When Russia invaded Ukraine last month, an estimated 400 people arrived in Berlin by train the next day. By Thursday evening, rail operator Deutsche Bahn said the number was 6,000 and growing exponentially.
It takes just eight hours for the direct train from the Ukrainian-Polish border crossing at Przemysl to travel through Krakow and Wroclaw to the heart of the the city. When the silver Polish train screeches to a halt, doors hiss open and weary, weeping travellers fall into each others’ arms on the narrow platform.
“They are shooting people who have nothing to do with the army or war,” said Nadja, a middle-aged Ukrainian woman choking back tears. “I ask all the world to help us, we have fled our homeland.”
Stewards in hi-vis vests direct crowds one floor below to an arrival centre where they are given food, hygiene products and, if needed, a bed for the night. In just seven days Berlin authorities have activated 10 refugee centres but, with one million people on the move so far and the German capital already a focal point, they know this is just the beginning.
“We have to assume that what is building here is the biggest refugee movement in Europe since the second World War,” said Katja Kipping, Berlin city senator for social affairs. “I would ask the federal government to get active and step up co-ordination of federal states, we have no time to lose.”
Memories of the 2015 refugee crisis are still fresh here, in particular Berlin’s struggle to cope with waves of people seeking refuge from Syria, Afghanistan and northern Africa.
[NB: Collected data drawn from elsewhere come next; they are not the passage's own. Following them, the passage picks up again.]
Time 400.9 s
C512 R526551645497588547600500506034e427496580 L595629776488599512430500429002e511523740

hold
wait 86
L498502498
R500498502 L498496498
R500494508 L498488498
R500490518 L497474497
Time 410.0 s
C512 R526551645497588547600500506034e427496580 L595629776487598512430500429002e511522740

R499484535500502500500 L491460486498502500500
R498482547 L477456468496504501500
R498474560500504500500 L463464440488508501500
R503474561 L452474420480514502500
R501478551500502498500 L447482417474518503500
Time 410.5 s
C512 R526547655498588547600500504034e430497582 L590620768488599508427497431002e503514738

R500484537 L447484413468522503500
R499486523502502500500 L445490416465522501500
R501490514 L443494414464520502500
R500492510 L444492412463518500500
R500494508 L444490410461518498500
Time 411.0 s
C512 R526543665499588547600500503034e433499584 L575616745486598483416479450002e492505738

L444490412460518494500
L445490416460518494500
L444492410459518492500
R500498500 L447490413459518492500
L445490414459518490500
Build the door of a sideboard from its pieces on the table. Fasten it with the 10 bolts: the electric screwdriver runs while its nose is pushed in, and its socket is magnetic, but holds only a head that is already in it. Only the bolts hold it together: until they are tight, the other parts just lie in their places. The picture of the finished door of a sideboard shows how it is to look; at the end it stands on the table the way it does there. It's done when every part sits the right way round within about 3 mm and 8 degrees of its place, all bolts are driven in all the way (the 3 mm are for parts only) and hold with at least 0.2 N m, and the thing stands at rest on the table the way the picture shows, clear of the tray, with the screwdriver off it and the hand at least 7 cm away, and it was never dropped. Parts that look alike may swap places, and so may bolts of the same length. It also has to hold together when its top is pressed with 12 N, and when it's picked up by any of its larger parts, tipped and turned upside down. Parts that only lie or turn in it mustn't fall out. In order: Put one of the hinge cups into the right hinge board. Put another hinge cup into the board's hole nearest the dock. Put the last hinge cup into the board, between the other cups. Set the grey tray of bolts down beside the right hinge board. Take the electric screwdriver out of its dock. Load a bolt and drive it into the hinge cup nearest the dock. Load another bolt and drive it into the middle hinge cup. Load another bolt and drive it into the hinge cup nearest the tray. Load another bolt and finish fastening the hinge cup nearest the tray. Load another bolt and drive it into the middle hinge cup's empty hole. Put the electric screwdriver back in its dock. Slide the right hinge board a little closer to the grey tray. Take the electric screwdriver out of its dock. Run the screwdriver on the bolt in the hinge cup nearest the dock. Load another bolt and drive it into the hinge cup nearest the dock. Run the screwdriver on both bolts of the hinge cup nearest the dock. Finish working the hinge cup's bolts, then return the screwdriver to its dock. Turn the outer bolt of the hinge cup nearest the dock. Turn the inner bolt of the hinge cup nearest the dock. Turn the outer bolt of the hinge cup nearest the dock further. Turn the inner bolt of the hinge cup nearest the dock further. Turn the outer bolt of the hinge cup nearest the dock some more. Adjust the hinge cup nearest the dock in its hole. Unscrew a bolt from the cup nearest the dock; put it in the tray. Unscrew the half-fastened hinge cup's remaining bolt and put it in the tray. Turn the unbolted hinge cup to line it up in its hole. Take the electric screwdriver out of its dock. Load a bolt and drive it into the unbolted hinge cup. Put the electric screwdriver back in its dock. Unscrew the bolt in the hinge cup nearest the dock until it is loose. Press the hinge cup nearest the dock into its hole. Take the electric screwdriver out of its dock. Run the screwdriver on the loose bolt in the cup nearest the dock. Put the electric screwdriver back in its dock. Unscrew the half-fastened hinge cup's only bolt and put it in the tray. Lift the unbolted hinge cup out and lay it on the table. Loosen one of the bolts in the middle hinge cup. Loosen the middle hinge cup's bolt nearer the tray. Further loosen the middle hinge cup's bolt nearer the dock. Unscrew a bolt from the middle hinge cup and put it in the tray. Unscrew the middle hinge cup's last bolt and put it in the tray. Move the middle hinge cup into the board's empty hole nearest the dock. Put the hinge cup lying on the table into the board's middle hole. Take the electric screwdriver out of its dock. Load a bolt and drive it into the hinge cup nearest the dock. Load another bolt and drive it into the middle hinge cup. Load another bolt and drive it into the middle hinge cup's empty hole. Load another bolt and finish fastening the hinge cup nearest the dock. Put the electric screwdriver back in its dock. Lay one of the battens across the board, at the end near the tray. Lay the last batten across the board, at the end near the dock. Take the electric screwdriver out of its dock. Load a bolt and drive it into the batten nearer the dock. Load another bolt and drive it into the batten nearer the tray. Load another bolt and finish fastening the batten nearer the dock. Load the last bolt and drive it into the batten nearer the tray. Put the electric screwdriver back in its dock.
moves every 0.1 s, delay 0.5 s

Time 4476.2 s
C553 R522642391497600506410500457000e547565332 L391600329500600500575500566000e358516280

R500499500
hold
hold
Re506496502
This time the arrivals are largely women and children, and they are allowed file for residency permits. While many arrive by rail and stay at reception centres, countless more are arriving by car and bus. About 350 hungry and exhausted people arrived on Friday morning at Berlin’s central bus station, according to a spokeswoman for the Order of Malta.
At the height of the 2015 refugee crisis, politician Mario Czaja was the state of Berlin’s social affairs senator. Now he is head of the local Red Cross and general secretary of the Bundestag’s opposition Christian Democratic Union (CDU). Just as urgent as the need for translators and psychologists to help traumatised, disoriented arrivals, he said, is to realise that Ukraine’s central European neighbours cannot be left alone with the burden.
“Everything will happen much faster because Ukraine is a lot closer than the Syrian war,” he told Berlin’s Inforadio. “If we cannot get voluntary distribution of people in Europe, and that is the case until now, European leaders will have to come together and discuss contingents.”
As politicians talk, locals act, bringing clothes and toys to the railway station and to centres around the city. In the western neighbourhood of Wilmersdorf, buses carrying 105 orphans from a Jewish residential home in Odesa arrived after a two-day, 1,700km journey. The eldest is 20, the youngest a baby born in January.
Back on the platform of Berlin’s central train station, people stand with makeshift signs, in Latin and Cyrillic lettering, offering spare rooms, sofa beds and lifts in all directions. They have come from Schleswig-Holstein in the north and Bavaria in the south.
One floor below the arrivals, a young blonde woman in German army fatigues hugs her partner, weeping quietly, then steps on to the escalator to the platform overhead and a train heading east.
As another wave of arrivals from the east poured into Berlin on Friday, the city’s Tagesspiegel newspaper wondered aloud: “Will this be 2015 again – or 1945?”